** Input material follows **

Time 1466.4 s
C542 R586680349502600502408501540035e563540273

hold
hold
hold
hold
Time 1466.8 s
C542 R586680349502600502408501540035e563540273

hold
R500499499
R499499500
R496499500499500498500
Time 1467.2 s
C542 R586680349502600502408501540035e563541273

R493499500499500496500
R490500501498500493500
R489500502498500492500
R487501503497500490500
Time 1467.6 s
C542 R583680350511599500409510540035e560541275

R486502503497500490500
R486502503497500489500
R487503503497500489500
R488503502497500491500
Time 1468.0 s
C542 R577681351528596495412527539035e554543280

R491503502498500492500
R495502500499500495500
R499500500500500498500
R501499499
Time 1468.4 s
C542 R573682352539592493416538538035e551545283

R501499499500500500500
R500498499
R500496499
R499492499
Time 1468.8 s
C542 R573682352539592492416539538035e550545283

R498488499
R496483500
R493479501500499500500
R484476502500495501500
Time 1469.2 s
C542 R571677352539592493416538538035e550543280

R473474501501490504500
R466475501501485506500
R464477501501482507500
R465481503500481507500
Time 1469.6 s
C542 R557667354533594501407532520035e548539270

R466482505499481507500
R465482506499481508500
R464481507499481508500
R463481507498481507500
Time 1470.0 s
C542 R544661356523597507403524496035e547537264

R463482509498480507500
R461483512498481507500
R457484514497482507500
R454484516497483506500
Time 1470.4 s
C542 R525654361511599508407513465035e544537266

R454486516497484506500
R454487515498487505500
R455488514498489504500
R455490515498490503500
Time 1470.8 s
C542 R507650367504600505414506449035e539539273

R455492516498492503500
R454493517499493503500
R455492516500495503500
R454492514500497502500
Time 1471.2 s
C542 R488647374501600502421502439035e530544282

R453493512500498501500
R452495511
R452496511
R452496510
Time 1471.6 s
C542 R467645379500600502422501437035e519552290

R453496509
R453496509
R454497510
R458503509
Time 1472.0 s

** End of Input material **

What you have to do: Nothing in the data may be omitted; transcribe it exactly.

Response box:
Time 1466.4 s
C542 R586680349502600502408501540035e563540273

hold
hold
hold
hold
Time 1466.8 s
C542 R586680349502600502408501540035e563540273

hold
R500499499
R499499500
R496499500499500498500
Time 1467.2 s
C542 R586680349502600502408501540035e563541273

R493499500499500496500
R490500501498500493500
R489500502498500492500
R487501503497500490500
Time 1467.6 s
C542 R583680350511599500409510540035e560541275

R486502503497500490500
R486502503497500489500
R487503503497500489500
R488503502497500491500
Time 1468.0 s
C542 R577681351528596495412527539035e554543280

R491503502498500492500
R495502500499500495500
R499500500500500498500
R501499499
Time 1468.4 s
C542 R573682352539592493416538538035e551545283

R501499499500500500500
R500498499
R500496499
R499492499
Time 1468.8 s
C542 R573682352539592492416539538035e550545283

R498488499
R496483500
R493479501500499500500
R484476502500495501500
Time 1469.2 s
C542 R571677352539592493416538538035e550543280

R473474501501490504500
R466475501501485506500
R464477501501482507500
R465481503500481507500
Time 1469.6 s
C542 R557667354533594501407532520035e548539270

R466482505499481507500
R465482506499481508500
R464481507499481508500
R463481507498481507500
Time 1470.0 s
C542 R544661356523597507403524496035e547537264

R463482509498480507500
R461483512498481507500
R457484514497482507500
R454484516497483506500
Time 1470.4 s
C542 R525654361511599508407513465035e544537266

R454486516497484506500
R454487515498487505500
R455488514498489504500
R455490515498490503500
Time 1470.8 s
C542 R507650367504600505414506449035e539539273

R455492516498492503500
R454493517499493503500
R455492516500495503500
R454492514500497502500
Time 1471.2 s
C542 R488647374501600502421502439035e530544282

R453493512500498501500
R452495511
R452496511
R452496510
Time 1471.6 s
C542 R467645379500600502422501437035e519552290

R453496509
R453496509
R454497510
R458503509
Time 1472.0 s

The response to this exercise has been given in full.